Yukarı çıktığımda kapının önünde daha fazla ayakkabı görüyorum. Onların arasına kendi ayakkabılarımı bırakıp etrafa bakıyorum, kırmızı gözlerin daha da çoğaldığını görüyorum. Teyzem geliyor bana doğru, yüzü o kadar üzgün görünüyor ki bu beni tekrar ağlama eşiğine getiriyor, bana sarılıyor, saçları yüzüme geliyor, kokusunu alıyorum anneme çok benziyor kokusu, yanaklarım ıslanıyor ama ben ağlamıyorum, teyzemin gözyaşları benim yanağımdan akmaya başlıyor, beni bir eliyle kucağında tutarken diğer elini yanağıma dayıyor ve gözlerime bakıyor, o an güçlü bir ağlama arzusu beni ele geçiriyor ve ağlamaya başlıyorum, bir yandan da teyze ağlama diye yeniden tekrar etmeye başlıyorum, ağlarken yanağındaki gözyaşlarını siliyorum, sanki gözlerinden çıkar çıkmaz onları silersem ağlaması duracak sanıyorum ama durmuyor.
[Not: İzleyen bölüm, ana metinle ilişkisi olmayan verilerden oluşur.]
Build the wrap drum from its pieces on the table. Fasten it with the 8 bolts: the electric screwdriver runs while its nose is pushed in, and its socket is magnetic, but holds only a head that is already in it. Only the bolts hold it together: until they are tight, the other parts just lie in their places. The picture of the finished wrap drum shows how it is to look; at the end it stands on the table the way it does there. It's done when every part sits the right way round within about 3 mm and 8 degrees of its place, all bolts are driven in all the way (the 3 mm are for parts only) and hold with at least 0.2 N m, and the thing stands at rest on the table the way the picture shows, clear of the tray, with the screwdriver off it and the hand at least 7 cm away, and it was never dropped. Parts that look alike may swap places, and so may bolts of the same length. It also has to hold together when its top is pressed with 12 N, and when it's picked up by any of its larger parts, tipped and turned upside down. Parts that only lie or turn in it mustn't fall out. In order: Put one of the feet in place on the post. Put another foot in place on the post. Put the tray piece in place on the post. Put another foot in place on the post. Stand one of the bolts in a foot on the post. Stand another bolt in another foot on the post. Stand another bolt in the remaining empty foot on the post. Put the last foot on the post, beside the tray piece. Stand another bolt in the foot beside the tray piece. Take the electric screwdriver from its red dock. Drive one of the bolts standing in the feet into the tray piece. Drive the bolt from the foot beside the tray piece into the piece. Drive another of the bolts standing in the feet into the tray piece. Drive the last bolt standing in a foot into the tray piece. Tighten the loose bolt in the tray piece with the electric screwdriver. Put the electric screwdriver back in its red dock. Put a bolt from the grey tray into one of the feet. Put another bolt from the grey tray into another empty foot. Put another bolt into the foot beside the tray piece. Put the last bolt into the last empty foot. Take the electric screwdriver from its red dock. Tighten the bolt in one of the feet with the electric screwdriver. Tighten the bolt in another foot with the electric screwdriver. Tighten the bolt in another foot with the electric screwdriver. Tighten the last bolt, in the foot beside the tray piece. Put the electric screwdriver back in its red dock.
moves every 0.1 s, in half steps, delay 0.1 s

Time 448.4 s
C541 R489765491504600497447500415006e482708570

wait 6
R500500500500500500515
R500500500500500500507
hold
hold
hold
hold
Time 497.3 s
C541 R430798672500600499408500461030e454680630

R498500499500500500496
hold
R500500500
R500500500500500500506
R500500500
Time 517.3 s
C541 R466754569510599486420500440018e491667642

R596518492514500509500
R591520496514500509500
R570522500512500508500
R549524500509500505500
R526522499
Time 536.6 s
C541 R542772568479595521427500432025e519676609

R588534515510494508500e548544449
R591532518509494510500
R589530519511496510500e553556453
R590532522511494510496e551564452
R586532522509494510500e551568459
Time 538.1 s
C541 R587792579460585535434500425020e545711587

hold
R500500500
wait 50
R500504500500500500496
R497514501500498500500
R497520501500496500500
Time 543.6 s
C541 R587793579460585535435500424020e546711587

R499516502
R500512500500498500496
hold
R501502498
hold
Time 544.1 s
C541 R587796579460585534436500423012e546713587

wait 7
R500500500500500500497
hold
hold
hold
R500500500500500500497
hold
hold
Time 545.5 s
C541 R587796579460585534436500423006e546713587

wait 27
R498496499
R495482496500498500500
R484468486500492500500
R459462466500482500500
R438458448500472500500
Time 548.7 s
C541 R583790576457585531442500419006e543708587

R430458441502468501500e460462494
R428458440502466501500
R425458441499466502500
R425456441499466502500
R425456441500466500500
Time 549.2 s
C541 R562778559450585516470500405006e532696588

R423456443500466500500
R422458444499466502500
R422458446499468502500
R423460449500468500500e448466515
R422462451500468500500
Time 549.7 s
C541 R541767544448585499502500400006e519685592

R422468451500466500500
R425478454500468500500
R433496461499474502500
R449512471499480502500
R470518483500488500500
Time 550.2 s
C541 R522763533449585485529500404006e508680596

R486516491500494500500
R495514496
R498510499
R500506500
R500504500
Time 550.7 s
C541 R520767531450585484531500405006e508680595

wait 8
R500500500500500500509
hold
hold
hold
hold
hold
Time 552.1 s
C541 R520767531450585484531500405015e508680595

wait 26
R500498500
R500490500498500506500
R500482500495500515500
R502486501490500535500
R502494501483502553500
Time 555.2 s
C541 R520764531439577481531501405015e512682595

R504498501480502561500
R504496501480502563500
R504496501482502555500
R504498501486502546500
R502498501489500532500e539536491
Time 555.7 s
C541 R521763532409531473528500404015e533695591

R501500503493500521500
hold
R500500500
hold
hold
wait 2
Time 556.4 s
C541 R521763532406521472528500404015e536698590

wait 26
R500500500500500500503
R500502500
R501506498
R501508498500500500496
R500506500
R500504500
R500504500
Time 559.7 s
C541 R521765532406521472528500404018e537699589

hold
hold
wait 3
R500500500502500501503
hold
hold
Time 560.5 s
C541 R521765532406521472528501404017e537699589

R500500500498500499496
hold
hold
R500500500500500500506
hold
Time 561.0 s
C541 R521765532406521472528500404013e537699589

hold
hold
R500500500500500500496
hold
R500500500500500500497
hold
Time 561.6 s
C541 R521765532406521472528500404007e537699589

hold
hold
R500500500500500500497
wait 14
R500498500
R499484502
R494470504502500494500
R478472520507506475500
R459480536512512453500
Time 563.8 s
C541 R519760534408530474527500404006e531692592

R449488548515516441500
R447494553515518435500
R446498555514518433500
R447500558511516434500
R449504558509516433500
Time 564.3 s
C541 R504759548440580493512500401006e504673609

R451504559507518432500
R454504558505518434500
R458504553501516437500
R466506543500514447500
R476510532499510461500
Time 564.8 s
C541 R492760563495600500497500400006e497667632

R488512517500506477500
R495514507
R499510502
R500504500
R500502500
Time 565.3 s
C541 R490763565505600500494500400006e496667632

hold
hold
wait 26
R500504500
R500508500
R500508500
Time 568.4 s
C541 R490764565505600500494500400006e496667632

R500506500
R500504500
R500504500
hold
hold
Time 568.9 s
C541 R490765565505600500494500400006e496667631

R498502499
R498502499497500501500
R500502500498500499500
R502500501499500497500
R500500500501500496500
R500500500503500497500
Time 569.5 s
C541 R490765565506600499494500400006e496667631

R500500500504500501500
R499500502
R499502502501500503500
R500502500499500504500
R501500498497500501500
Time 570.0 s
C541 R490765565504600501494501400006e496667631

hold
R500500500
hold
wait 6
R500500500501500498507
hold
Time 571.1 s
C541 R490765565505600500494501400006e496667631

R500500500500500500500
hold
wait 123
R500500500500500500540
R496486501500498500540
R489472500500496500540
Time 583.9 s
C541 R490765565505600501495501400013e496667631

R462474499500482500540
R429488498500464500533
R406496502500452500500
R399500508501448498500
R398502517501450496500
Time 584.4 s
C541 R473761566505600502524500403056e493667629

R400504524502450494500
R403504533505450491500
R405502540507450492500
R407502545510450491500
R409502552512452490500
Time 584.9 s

Beni taşımaya başlıyor ve yasak odanın önüne gelince beni diğer eline alarak kapıyı açıyor, odaya sırtım dönük olduğundan ilk önce kapının yanında oturan tanımadığım bazı yaşlı teyzeler görüyorum sonra odada kimin olduğunu hatırlıyor aniden arkamı dönüyorum, annemi ve onun herkesten çok kızarmış gözlerini görüyorum, hafifçe sallanırken kollarını açıyor bana,teyzem beni annemin kucağına bırakıyor, anneme sımsıkı sarılıyorum, sabahları annem çok güzel kokar, öyle güzel kokar ki huzur dersiniz bu kokuya, onu duyduğumda her şey yolundadır, güvendeyimdir ve endişelenmem gereken hiçbir şey yoktur bilirim. Kafamı kaldırmadan annemin göğsüne bastırıyorum kendimi, o kokudan ayrılmak istemiyorum, yazmasına da sinen o kokudan ayrılırsam her şey bozulacak biliyorum. Annem adımı söylüyor, birkaç kez daha söyleyince ben başımın sadece bir kısmını göğsünden kaldırarak ona bakıyorum. Gözlerimin ta içine bakıyor, “Oğlum baban öldü” diyor ben ölümden kaçabilecek gibi hızlıca başımı tekrar göğsüne gömüyorum ve oradan çıkmamak istercesine anneme sarılıyorum, beraber gözlerimizi kızartmaya devam ediyoruz.
YORUMLAR
Henüz yorum yapılmamış.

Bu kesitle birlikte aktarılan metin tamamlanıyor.